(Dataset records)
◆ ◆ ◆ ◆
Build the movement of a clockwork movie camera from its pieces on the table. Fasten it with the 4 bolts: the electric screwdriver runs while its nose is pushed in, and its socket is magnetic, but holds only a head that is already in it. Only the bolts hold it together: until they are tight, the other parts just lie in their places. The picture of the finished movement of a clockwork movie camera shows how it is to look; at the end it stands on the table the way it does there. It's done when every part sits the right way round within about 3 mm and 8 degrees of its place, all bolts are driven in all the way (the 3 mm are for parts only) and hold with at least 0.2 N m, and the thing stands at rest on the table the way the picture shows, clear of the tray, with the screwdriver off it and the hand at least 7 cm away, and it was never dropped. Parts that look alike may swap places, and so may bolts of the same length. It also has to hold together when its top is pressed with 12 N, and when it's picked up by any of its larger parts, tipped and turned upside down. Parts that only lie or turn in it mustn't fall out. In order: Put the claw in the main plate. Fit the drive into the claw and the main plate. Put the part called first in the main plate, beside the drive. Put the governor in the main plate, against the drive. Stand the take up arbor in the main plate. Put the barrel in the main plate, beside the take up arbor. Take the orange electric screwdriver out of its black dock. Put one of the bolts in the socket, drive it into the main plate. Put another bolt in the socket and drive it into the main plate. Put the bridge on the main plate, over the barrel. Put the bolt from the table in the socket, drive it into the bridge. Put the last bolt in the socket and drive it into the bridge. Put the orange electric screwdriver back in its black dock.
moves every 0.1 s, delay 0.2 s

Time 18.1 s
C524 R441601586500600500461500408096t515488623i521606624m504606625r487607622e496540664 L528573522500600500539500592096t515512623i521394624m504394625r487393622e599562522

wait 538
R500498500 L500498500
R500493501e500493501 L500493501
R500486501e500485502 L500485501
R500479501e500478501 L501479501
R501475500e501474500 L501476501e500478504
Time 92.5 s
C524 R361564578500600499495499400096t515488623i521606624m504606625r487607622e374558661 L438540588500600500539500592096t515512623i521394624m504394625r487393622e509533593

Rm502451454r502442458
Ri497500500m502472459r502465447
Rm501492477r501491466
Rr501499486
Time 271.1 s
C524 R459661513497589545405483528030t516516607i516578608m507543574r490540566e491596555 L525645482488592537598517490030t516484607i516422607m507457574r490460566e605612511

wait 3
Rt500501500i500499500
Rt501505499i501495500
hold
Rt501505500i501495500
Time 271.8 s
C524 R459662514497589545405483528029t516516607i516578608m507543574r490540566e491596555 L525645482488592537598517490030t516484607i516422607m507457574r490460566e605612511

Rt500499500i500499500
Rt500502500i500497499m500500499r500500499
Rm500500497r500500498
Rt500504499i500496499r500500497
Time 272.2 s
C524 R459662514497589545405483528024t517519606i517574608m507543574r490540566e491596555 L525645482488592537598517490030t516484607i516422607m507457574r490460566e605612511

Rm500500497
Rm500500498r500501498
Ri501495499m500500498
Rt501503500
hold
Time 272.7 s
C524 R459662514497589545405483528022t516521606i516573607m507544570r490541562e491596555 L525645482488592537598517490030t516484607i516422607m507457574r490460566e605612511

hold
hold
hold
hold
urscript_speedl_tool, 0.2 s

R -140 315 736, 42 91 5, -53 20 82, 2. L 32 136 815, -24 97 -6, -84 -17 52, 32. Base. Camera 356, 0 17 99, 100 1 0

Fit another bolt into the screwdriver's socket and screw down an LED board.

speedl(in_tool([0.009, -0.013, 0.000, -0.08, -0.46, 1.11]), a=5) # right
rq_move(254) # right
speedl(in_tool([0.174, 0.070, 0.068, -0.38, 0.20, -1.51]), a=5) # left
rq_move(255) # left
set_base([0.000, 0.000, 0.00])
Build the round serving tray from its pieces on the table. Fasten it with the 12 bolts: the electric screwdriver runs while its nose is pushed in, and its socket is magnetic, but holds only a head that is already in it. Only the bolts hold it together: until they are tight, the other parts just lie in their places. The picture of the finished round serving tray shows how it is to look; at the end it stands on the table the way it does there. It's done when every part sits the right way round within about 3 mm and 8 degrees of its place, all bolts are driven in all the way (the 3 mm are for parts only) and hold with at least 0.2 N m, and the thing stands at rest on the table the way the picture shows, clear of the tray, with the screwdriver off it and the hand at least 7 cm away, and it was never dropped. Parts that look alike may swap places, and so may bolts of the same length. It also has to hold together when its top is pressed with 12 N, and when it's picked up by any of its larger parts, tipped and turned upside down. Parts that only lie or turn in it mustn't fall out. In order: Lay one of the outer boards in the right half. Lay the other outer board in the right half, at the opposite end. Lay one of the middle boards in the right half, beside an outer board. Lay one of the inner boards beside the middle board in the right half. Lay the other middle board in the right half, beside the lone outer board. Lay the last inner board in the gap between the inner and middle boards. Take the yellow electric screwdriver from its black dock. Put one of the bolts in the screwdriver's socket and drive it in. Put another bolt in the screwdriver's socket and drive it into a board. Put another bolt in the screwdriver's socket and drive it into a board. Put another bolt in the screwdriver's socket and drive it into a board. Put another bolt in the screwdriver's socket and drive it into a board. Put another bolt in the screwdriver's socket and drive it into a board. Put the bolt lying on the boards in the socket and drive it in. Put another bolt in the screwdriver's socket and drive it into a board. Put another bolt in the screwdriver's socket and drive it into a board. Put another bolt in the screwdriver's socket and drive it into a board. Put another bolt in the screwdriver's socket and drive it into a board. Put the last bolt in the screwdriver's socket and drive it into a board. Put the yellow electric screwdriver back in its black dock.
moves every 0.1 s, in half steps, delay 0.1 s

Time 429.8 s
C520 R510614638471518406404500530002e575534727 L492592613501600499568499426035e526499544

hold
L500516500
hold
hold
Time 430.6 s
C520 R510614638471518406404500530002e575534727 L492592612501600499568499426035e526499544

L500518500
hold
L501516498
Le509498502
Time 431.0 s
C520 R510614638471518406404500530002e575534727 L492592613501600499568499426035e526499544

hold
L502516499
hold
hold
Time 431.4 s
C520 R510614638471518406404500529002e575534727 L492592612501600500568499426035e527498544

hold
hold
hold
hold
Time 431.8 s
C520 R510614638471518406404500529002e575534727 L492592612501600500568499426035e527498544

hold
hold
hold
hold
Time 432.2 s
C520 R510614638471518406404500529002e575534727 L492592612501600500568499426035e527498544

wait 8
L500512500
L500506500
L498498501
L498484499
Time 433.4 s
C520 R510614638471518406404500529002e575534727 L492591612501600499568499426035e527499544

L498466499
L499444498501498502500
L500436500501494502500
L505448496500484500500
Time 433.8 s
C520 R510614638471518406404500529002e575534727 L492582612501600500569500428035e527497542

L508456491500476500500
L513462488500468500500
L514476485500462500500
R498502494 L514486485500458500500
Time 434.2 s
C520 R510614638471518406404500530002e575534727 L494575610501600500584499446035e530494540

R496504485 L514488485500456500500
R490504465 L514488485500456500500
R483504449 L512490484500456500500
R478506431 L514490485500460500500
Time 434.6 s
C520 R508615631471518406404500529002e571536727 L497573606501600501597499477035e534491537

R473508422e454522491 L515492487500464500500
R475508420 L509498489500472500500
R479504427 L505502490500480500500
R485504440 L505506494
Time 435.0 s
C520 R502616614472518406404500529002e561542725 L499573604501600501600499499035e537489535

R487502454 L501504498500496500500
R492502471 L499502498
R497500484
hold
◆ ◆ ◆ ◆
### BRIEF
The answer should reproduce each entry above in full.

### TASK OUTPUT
Build the movement of a clockwork movie camera from its pieces on the table. Fasten it with the 4 bolts: the electric screwdriver runs while its nose is pushed in, and its socket is magnetic, but holds only a head that is already in it. Only the bolts hold it together: until they are tight, the other parts just lie in their places. The picture of the finished movement of a clockwork movie camera shows how it is to look; at the end it stands on the table the way it does there. It's done when every part sits the right way round within about 3 mm and 8 degrees of its place, all bolts are driven in all the way (the 3 mm are for parts only) and hold with at least 0.2 N m, and the thing stands at rest on the table the way the picture shows, clear of the tray, with the screwdriver off it and the hand at least 7 cm away, and it was never dropped. Parts that look alike may swap places, and so may bolts of the same length. It also has to hold together when its top is pressed with 12 N, and when it's picked up by any of its larger parts, tipped and turned upside down. Parts that only lie or turn in it mustn't fall out. In order: Put the claw in the main plate. Fit the drive into the claw and the main plate. Put the part called first in the main plate, beside the drive. Put the governor in the main plate, against the drive. Stand the take up arbor in the main plate. Put the barrel in the main plate, beside the take up arbor. Take the orange electric screwdriver out of its black dock. Put one of the bolts in the socket, drive it into the main plate. Put another bolt in the socket and drive it into the main plate. Put the bridge on the main plate, over the barrel. Put the bolt from the table in the socket, drive it into the bridge. Put the last bolt in the socket and drive it into the bridge. Put the orange electric screwdriver back in its black dock.
moves every 0.1 s, delay 0.2 s

Time 18.1 s
C524 R441601586500600500461500408096t515488623i521606624m504606625r487607622e496540664 L528573522500600500539500592096t515512623i521394624m504394625r487393622e599562522

wait 538
R500498500 L500498500
R500493501e500493501 L500493501
R500486501e500485502 L500485501
R500479501e500478501 L501479501
R501475500e501474500 L501476501e500478504
Time 92.5 s
C524 R361564578500600499495499400096t515488623i521606624m504606625r487607622e374558661 L438540588500600500539500592096t515512623i521394624m504394625r487393622e509533593

Rm502451454r502442458
Ri497500500m502472459r502465447
Rm501492477r501491466
Rr501499486
Time 271.1 s
C524 R459661513497589545405483528030t516516607i516578608m507543574r490540566e491596555 L525645482488592537598517490030t516484607i516422607m507457574r490460566e605612511

wait 3
Rt500501500i500499500
Rt501505499i501495500
hold
Rt501505500i501495500
Time 271.8 s
C524 R459662514497589545405483528029t516516607i516578608m507543574r490540566e491596555 L525645482488592537598517490030t516484607i516422607m507457574r490460566e605612511

Rt500499500i500499500
Rt500502500i500497499m500500499r500500499
Rm500500497r500500498
Rt500504499i500496499r500500497
Time 272.2 s
C524 R459662514497589545405483528024t517519606i517574608m507543574r490540566e491596555 L525645482488592537598517490030t516484607i516422607m507457574r490460566e605612511

Rm500500497
Rm500500498r500501498
Ri501495499m500500498
Rt501503500
hold
Time 272.7 s
C524 R459662514497589545405483528022t516521606i516573607m507544570r490541562e491596555 L525645482488592537598517490030t516484607i516422607m507457574r490460566e605612511

hold
hold
hold
hold
urscript_speedl_tool, 0.2 s

R -140 315 736, 42 91 5, -53 20 82, 2. L 32 136 815, -24 97 -6, -84 -17 52, 32. Base. Camera 356, 0 17 99, 100 1 0

Fit another bolt into the screwdriver's socket and screw down an LED board.

speedl(in_tool([0.009, -0.013, 0.000, -0.08, -0.46, 1.11]), a=5) # right
rq_move(254) # right
speedl(in_tool([0.174, 0.070, 0.068, -0.38, 0.20, -1.51]), a=5) # left
rq_move(255) # left
set_base([0.000, 0.000, 0.00])
Build the round serving tray from its pieces on the table. Fasten it with the 12 bolts: the electric screwdriver runs while its nose is pushed in, and its socket is magnetic, but holds only a head that is already in it. Only the bolts hold it together: until they are tight, the other parts just lie in their places. The picture of the finished round serving tray shows how it is to look; at the end it stands on the table the way it does there. It's done when every part sits the right way round within about 3 mm and 8 degrees of its place, all bolts are driven in all the way (the 3 mm are for parts only) and hold with at least 0.2 N m, and the thing stands at rest on the table the way the picture shows, clear of the tray, with the screwdriver off it and the hand at least 7 cm away, and it was never dropped. Parts that look alike may swap places, and so may bolts of the same length. It also has to hold together when its top is pressed with 12 N, and when it's picked up by any of its larger parts, tipped and turned upside down. Parts that only lie or turn in it mustn't fall out. In order: Lay one of the outer boards in the right half. Lay the other outer board in the right half, at the opposite end. Lay one of the middle boards in the right half, beside an outer board. Lay one of the inner boards beside the middle board in the right half. Lay the other middle board in the right half, beside the lone outer board. Lay the last inner board in the gap between the inner and middle boards. Take the yellow electric screwdriver from its black dock. Put one of the bolts in the screwdriver's socket and drive it in. Put another bolt in the screwdriver's socket and drive it into a board. Put another bolt in the screwdriver's socket and drive it into a board. Put another bolt in the screwdriver's socket and drive it into a board. Put another bolt in the screwdriver's socket and drive it into a board. Put another bolt in the screwdriver's socket and drive it into a board. Put the bolt lying on the boards in the socket and drive it in. Put another bolt in the screwdriver's socket and drive it into a board. Put another bolt in the screwdriver's socket and drive it into a board. Put another bolt in the screwdriver's socket and drive it into a board. Put another bolt in the screwdriver's socket and drive it into a board. Put the last bolt in the screwdriver's socket and drive it into a board. Put the yellow electric screwdriver back in its black dock.
moves every 0.1 s, in half steps, delay 0.1 s

Time 429.8 s
C520 R510614638471518406404500530002e575534727 L492592613501600499568499426035e526499544

hold
L500516500
hold
hold
Time 430.6 s
C520 R510614638471518406404500530002e575534727 L492592612501600499568499426035e526499544

L500518500
hold
L501516498
Le509498502
Time 431.0 s
C520 R510614638471518406404500530002e575534727 L492592613501600499568499426035e526499544

hold
L502516499
hold
hold
Time 431.4 s
C520 R510614638471518406404500529002e575534727 L492592612501600500568499426035e527498544

hold
hold
hold
hold
Time 431.8 s
C520 R510614638471518406404500529002e575534727 L492592612501600500568499426035e527498544

hold
hold
hold
hold
Time 432.2 s
C520 R510614638471518406404500529002e575534727 L492592612501600500568499426035e527498544

wait 8
L500512500
L500506500
L498498501
L498484499
Time 433.4 s
C520 R510614638471518406404500529002e575534727 L492591612501600499568499426035e527499544

L498466499
L499444498501498502500
L500436500501494502500
L505448496500484500500
Time 433.8 s
C520 R510614638471518406404500529002e575534727 L492582612501600500569500428035e527497542

L508456491500476500500
L513462488500468500500
L514476485500462500500
R498502494 L514486485500458500500
Time 434.2 s
C520 R510614638471518406404500530002e575534727 L494575610501600500584499446035e530494540

R496504485 L514488485500456500500
R490504465 L514488485500456500500
R483504449 L512490484500456500500
R478506431 L514490485500460500500
Time 434.6 s
C520 R508615631471518406404500529002e571536727 L497573606501600501597499477035e534491537

R473508422e454522491 L515492487500464500500
R475508420 L509498489500472500500
R479504427 L505502490500480500500
R485504440 L505506494
Time 435.0 s
C520 R502616614472518406404500529002e561542725 L499573604501600501600499499035e537489535

R487502454 L501504498500496500500
R492502471 L499502498
R497500484
hold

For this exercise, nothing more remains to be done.